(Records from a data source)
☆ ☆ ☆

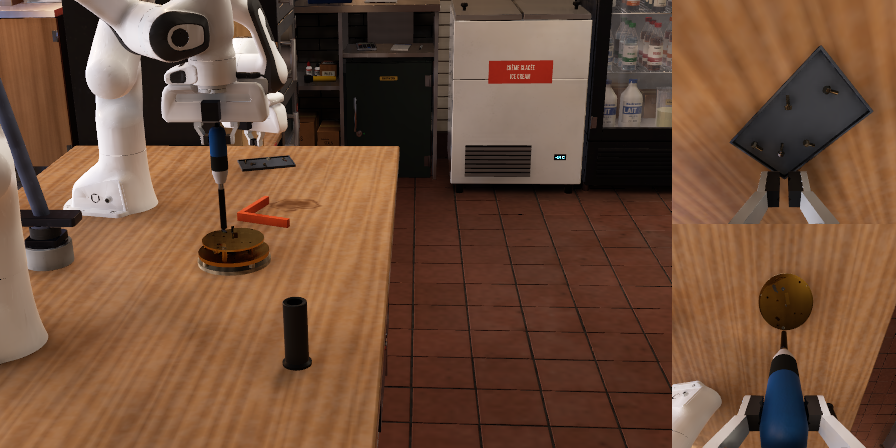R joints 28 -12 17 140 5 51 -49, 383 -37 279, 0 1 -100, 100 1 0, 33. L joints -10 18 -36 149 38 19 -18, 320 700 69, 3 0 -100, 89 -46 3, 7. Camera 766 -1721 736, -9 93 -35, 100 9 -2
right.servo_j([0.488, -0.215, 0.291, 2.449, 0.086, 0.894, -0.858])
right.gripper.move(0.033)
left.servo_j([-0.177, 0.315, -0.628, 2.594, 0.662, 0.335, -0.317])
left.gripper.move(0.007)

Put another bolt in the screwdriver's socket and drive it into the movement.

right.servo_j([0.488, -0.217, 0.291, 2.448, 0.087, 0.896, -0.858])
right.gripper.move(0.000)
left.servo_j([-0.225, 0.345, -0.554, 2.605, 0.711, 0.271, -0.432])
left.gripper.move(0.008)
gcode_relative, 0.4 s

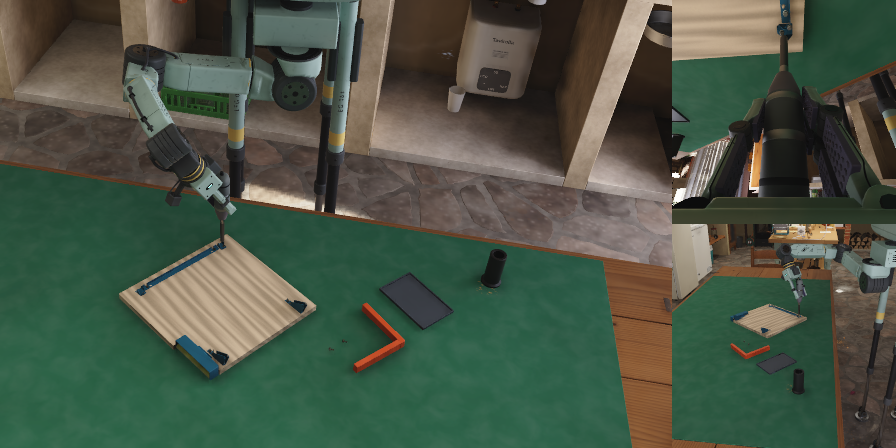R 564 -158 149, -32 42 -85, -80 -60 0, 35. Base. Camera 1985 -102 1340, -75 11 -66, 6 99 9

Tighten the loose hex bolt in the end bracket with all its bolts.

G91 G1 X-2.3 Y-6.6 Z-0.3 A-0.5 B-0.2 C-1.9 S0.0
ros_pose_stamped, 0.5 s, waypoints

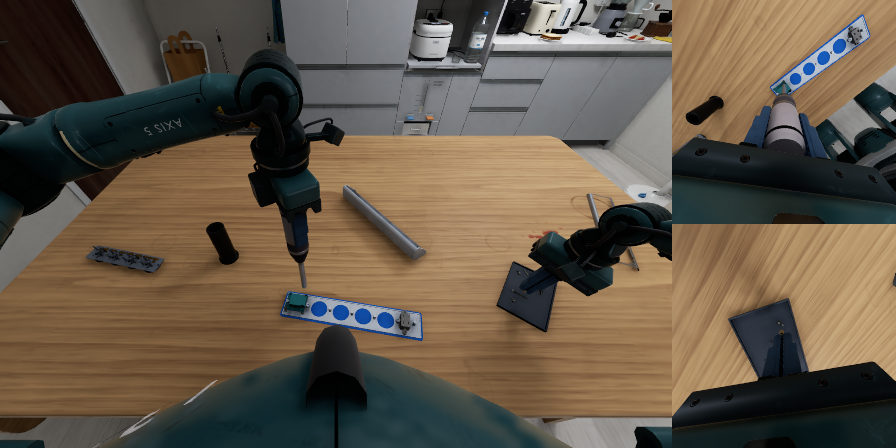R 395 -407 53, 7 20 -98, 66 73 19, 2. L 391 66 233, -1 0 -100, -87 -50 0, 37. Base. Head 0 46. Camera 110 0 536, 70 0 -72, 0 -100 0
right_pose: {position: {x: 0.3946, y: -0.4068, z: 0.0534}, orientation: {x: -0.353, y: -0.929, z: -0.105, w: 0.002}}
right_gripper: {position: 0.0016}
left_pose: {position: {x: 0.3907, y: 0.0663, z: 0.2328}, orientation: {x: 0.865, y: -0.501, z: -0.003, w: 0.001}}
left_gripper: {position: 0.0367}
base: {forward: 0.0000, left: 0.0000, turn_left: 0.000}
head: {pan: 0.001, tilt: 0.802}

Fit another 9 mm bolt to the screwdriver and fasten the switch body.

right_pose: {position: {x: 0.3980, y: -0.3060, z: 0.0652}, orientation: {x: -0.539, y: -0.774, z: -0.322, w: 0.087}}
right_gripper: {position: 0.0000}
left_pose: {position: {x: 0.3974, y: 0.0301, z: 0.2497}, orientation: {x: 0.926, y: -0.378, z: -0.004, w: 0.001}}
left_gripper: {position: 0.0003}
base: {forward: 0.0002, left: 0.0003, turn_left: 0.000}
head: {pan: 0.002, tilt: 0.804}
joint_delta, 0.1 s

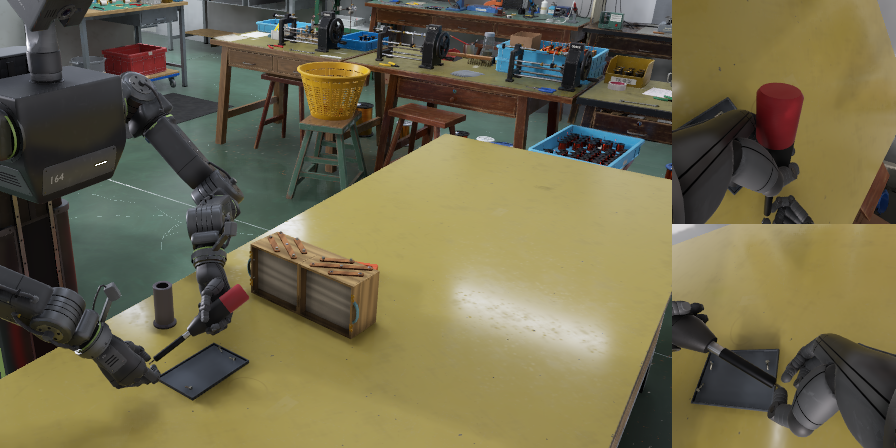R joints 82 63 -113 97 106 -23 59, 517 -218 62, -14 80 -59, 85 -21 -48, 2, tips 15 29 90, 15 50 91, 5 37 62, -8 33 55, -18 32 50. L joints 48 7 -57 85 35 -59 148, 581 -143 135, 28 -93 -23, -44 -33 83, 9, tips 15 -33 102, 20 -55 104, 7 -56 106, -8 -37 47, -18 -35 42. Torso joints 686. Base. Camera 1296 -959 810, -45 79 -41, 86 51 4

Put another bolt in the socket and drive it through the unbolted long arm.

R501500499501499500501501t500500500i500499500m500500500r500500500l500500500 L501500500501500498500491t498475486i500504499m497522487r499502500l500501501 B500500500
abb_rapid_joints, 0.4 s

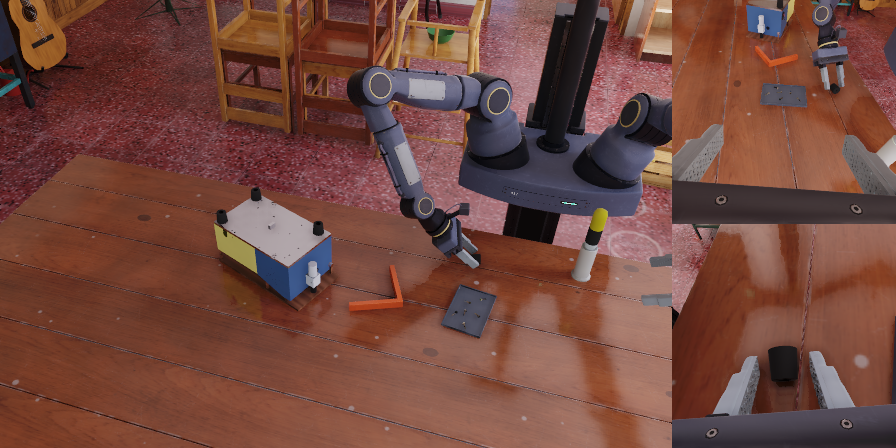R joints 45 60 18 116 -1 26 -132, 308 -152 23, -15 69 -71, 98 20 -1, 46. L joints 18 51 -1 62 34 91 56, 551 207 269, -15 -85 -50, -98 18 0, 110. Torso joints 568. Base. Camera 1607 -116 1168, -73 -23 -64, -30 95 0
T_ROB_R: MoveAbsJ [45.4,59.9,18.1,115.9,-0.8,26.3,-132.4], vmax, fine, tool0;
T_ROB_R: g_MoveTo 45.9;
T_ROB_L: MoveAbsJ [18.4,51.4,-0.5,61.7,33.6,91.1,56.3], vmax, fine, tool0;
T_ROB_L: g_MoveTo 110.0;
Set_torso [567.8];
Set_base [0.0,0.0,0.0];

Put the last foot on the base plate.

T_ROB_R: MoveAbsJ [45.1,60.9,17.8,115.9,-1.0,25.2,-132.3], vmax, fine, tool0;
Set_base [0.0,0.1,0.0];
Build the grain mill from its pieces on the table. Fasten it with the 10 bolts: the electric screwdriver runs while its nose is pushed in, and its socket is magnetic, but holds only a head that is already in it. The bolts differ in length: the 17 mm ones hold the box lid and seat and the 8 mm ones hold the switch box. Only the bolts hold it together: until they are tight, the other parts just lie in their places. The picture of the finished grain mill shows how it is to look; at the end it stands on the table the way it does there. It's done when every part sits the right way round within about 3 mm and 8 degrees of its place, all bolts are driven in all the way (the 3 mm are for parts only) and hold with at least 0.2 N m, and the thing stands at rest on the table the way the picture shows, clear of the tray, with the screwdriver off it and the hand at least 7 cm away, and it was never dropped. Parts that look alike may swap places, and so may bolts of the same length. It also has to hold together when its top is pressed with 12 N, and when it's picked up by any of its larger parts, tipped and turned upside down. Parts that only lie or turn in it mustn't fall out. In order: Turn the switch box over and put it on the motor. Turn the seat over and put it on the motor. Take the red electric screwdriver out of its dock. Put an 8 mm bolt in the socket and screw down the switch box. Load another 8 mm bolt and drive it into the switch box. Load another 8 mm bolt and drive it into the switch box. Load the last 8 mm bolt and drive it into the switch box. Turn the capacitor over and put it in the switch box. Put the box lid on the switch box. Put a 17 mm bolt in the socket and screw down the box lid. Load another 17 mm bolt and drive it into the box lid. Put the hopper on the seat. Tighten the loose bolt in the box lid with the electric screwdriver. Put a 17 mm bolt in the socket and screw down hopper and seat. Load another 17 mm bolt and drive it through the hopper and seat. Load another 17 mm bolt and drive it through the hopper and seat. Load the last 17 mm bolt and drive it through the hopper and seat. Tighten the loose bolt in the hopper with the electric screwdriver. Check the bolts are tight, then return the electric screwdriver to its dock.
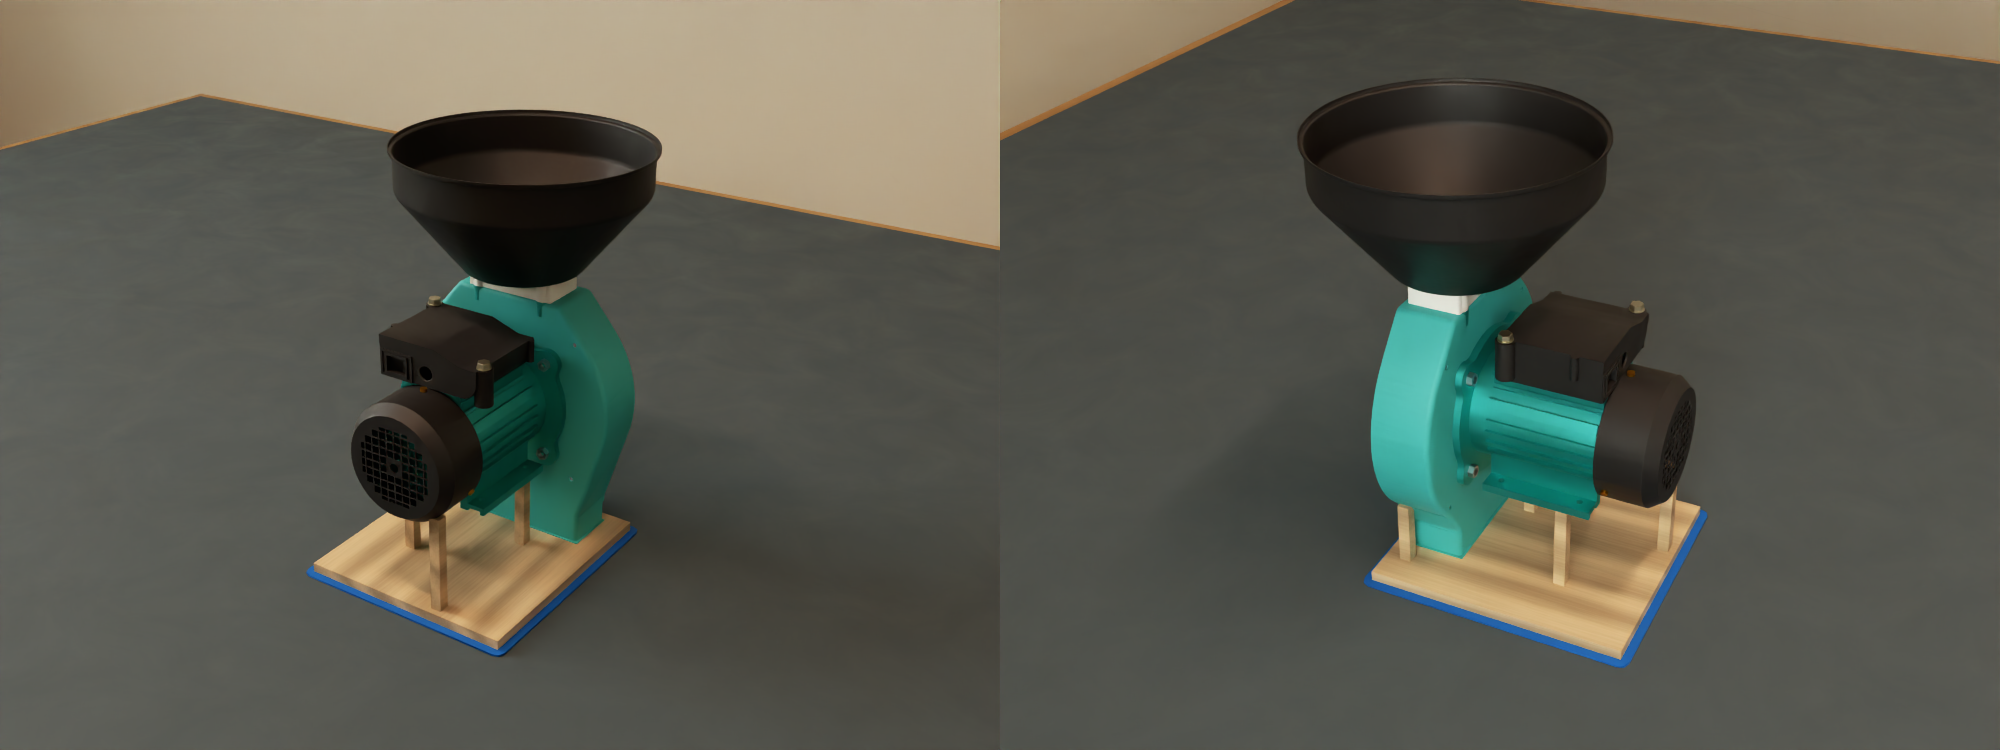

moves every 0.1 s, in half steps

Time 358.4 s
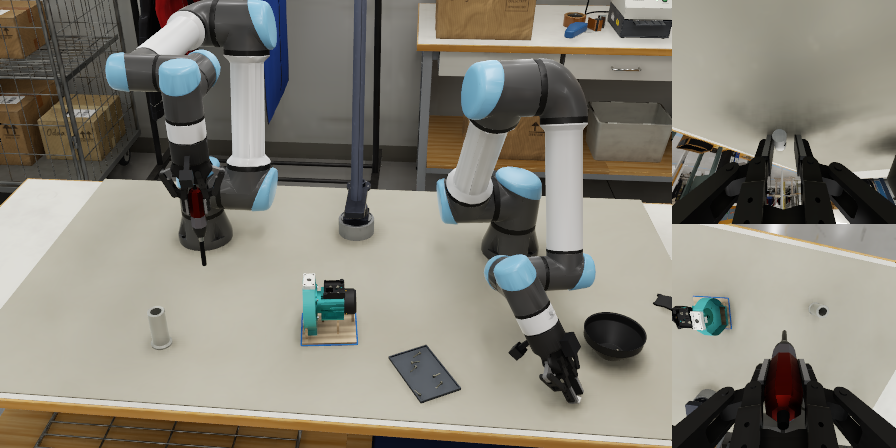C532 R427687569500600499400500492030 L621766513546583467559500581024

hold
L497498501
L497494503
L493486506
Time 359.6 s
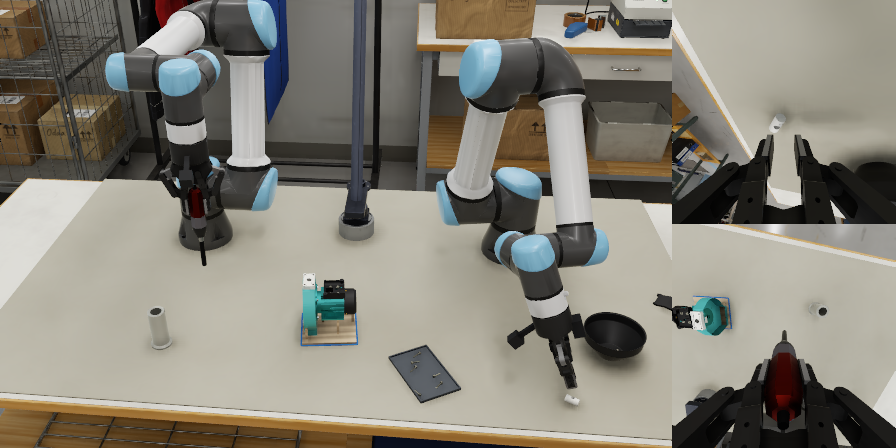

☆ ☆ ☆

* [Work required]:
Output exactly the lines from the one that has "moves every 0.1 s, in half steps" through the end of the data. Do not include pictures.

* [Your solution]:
moves every 0.1 s, in half steps

Time 358.4 s
C532 R427687569500600499400500492030 L621766513546583467559500581024

hold
L497498501
L497494503
L493486506
Time 359.6 s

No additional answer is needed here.